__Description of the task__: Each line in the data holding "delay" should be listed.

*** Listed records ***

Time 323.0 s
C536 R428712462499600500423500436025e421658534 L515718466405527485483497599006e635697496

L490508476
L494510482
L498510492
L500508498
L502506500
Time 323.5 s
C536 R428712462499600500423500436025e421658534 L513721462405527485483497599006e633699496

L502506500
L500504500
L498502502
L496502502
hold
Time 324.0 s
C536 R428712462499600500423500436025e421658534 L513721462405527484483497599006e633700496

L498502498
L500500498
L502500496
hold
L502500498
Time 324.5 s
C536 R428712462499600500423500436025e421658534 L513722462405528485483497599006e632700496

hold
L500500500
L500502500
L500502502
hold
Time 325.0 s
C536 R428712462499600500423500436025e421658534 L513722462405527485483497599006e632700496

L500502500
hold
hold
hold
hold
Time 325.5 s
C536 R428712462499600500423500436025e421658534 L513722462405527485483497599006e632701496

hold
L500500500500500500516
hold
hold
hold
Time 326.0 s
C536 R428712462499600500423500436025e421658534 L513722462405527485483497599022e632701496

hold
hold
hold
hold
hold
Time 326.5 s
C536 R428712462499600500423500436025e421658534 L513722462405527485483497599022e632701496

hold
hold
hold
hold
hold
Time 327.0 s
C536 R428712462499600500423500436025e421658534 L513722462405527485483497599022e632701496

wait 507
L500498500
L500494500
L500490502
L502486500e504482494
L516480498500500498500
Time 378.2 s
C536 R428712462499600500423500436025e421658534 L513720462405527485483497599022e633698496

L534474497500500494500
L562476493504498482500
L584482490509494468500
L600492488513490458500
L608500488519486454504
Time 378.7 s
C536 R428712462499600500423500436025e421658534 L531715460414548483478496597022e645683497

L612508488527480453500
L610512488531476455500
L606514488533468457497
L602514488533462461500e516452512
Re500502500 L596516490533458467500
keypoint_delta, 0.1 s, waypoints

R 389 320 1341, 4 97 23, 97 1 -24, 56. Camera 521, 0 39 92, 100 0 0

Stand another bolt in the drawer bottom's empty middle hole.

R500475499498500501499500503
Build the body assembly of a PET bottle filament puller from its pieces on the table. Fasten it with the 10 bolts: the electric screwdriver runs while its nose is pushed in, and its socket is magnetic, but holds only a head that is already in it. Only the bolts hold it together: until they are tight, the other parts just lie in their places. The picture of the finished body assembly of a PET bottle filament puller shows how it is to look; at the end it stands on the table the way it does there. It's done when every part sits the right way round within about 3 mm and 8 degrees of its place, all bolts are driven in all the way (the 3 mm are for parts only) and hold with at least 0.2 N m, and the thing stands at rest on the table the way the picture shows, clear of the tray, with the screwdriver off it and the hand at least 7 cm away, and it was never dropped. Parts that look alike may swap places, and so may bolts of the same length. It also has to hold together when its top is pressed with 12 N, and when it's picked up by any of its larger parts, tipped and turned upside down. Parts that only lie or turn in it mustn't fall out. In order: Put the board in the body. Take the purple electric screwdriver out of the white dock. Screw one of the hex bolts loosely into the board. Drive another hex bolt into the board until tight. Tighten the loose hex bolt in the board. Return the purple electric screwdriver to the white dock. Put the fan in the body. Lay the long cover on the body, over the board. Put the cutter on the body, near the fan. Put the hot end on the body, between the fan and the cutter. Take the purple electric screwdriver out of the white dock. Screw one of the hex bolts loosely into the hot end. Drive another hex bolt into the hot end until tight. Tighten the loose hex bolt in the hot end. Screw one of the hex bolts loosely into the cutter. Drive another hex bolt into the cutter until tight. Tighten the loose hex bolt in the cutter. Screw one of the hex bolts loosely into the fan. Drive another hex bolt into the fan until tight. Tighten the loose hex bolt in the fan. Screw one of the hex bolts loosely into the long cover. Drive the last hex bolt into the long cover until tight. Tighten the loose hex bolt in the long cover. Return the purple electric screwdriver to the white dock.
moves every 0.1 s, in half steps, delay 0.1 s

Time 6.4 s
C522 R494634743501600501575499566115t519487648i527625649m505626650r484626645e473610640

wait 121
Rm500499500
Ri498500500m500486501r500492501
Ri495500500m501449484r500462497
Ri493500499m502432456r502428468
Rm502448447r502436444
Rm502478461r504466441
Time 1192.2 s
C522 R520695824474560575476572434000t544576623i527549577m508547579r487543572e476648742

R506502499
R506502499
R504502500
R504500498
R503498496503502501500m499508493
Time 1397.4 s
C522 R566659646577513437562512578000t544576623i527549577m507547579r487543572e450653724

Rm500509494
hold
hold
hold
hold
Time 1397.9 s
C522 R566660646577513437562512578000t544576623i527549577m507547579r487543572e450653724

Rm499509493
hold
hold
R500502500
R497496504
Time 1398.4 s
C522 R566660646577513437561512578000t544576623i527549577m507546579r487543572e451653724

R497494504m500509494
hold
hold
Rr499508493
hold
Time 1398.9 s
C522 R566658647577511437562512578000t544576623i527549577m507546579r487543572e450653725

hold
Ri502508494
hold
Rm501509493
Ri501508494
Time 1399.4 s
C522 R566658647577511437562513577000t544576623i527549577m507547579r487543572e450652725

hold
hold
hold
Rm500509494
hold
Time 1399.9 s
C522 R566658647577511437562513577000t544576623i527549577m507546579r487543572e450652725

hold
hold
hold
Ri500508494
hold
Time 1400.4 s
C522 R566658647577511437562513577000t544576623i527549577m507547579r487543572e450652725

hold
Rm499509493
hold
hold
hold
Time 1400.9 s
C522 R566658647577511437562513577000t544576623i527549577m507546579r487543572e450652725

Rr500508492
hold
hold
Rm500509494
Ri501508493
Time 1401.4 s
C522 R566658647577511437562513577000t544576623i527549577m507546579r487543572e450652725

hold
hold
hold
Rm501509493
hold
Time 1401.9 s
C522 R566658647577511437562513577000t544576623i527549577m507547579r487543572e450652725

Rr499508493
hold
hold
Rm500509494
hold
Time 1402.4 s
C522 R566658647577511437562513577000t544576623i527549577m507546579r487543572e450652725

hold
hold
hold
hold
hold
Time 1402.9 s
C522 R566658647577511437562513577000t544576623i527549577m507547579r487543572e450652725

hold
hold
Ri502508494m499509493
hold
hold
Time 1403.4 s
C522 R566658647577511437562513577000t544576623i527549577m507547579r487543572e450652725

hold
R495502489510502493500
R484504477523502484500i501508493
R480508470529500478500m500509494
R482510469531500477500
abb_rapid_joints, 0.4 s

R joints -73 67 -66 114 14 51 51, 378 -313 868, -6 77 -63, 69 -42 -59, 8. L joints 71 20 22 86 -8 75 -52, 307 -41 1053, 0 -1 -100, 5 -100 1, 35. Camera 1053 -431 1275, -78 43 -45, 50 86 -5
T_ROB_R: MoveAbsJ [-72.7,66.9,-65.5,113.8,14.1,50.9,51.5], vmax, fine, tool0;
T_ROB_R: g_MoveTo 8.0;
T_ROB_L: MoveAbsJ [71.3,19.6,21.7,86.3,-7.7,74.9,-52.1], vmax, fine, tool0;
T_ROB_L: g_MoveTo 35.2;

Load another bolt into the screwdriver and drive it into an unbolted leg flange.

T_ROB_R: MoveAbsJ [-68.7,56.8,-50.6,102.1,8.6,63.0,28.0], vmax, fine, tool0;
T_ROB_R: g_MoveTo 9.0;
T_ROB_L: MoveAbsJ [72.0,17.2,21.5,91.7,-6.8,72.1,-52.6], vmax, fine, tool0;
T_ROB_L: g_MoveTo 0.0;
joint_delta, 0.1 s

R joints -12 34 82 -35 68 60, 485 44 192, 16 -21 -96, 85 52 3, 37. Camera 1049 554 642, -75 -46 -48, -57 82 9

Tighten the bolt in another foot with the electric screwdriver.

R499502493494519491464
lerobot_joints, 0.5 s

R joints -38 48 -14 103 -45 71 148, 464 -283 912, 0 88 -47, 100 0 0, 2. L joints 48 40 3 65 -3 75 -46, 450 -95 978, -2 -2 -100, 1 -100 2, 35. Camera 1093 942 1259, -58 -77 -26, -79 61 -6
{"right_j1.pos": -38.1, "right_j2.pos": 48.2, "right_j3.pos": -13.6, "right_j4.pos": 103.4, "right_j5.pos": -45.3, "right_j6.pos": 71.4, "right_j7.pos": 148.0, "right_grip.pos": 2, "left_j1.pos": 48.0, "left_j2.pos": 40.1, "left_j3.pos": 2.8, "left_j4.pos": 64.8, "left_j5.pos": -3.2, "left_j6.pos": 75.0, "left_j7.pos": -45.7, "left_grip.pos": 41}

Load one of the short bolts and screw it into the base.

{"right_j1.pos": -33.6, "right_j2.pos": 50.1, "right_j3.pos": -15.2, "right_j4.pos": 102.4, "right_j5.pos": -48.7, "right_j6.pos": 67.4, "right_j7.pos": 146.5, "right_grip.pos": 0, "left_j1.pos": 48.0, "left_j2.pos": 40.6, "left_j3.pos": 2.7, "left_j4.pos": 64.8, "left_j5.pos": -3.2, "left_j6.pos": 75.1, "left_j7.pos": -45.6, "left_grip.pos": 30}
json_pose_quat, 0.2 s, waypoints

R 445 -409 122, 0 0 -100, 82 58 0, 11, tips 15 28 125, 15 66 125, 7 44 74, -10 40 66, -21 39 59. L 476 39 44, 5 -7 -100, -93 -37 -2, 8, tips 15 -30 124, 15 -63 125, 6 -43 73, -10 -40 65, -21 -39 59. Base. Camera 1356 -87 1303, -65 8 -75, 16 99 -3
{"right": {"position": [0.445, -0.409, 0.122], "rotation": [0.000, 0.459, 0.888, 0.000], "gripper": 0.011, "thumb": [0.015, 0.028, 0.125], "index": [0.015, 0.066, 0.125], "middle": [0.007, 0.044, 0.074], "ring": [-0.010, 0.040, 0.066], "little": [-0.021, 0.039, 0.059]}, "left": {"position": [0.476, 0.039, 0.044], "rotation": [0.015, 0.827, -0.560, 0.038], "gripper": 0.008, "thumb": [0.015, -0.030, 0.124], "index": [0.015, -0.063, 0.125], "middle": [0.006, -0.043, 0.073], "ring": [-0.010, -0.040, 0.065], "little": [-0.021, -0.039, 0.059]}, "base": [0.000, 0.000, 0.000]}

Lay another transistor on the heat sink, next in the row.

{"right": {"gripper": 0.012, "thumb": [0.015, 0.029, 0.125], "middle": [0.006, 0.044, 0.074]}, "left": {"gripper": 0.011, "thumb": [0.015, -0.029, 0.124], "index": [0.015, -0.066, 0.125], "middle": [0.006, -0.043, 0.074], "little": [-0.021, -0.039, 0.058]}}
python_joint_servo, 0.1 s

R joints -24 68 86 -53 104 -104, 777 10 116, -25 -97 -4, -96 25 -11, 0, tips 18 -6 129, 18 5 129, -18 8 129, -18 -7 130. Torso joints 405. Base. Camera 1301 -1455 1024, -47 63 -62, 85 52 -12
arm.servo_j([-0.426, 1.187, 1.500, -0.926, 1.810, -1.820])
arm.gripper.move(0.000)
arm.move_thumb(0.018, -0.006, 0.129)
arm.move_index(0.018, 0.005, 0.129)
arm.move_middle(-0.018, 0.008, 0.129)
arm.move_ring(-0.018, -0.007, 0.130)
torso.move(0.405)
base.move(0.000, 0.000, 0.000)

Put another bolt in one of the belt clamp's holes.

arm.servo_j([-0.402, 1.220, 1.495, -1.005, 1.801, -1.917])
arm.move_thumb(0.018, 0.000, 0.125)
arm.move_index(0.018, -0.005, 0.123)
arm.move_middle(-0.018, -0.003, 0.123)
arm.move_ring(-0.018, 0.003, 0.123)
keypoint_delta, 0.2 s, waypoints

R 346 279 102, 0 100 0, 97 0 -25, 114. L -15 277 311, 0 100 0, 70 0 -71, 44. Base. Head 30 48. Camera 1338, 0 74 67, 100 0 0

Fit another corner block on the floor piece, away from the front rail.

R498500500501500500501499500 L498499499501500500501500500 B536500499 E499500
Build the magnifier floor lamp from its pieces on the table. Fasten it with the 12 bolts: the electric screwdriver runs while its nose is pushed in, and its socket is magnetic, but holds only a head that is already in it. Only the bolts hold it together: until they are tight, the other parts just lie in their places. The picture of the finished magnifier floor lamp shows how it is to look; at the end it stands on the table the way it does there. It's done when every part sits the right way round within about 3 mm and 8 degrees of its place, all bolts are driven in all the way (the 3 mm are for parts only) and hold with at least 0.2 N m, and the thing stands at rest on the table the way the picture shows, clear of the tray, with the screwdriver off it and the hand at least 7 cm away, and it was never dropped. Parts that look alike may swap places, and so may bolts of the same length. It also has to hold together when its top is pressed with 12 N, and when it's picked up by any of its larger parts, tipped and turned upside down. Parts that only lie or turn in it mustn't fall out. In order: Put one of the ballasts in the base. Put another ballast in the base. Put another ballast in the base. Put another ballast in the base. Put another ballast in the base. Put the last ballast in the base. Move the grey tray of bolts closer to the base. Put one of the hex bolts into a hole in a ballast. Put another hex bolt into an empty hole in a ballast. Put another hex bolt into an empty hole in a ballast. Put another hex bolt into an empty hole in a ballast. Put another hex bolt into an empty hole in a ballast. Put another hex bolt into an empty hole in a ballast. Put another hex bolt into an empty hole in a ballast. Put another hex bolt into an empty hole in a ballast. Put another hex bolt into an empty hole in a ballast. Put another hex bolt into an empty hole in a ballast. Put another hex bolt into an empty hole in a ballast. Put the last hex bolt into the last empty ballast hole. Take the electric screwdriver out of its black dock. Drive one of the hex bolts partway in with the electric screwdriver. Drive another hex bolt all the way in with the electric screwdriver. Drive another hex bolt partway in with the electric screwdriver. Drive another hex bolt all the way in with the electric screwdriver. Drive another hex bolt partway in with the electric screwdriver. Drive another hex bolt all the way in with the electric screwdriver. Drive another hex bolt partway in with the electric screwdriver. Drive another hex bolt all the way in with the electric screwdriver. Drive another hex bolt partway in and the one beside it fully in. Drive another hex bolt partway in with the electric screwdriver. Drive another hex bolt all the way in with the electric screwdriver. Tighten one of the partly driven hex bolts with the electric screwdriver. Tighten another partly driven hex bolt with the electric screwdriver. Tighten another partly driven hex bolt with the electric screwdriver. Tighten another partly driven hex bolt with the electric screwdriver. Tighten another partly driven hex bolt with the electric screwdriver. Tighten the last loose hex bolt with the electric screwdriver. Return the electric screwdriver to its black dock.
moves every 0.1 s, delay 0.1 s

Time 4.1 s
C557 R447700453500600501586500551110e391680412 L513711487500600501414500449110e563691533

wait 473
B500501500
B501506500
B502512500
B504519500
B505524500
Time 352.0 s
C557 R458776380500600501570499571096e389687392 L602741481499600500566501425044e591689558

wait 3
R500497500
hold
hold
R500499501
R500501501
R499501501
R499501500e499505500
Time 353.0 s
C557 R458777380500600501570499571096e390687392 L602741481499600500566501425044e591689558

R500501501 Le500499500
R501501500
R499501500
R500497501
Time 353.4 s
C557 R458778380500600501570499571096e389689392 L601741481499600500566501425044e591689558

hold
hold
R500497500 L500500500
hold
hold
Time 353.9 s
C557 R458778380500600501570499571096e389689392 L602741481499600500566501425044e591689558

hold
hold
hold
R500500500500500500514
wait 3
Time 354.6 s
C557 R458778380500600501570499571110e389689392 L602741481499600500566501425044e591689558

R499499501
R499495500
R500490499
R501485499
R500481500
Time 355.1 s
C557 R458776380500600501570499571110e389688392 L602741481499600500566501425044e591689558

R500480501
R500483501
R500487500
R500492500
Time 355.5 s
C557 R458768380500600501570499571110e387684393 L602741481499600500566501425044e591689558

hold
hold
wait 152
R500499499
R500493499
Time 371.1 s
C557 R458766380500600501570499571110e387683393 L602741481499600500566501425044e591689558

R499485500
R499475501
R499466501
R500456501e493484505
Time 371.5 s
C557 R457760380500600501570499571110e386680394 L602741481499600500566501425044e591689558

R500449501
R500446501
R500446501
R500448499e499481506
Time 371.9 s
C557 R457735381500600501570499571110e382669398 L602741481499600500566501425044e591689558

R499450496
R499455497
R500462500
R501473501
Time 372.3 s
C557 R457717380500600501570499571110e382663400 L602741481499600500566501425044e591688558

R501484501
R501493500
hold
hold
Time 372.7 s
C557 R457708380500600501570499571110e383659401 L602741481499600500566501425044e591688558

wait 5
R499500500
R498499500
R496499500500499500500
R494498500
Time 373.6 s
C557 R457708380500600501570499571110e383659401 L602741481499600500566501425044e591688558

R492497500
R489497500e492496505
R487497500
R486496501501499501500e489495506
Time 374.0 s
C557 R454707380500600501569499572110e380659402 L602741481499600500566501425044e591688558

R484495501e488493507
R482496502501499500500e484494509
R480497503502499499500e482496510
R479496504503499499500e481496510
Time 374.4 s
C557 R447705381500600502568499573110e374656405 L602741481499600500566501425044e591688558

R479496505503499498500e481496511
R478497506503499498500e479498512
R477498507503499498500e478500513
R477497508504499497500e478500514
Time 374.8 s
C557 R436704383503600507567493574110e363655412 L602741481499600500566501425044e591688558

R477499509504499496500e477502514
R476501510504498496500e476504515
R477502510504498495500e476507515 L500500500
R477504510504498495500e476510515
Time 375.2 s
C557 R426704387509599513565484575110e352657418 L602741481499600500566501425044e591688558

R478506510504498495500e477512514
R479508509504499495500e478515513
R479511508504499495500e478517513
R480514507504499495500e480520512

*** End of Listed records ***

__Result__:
moves every 0.1 s, in half steps, delay 0.1 s
moves every 0.1 s, delay 0.1 s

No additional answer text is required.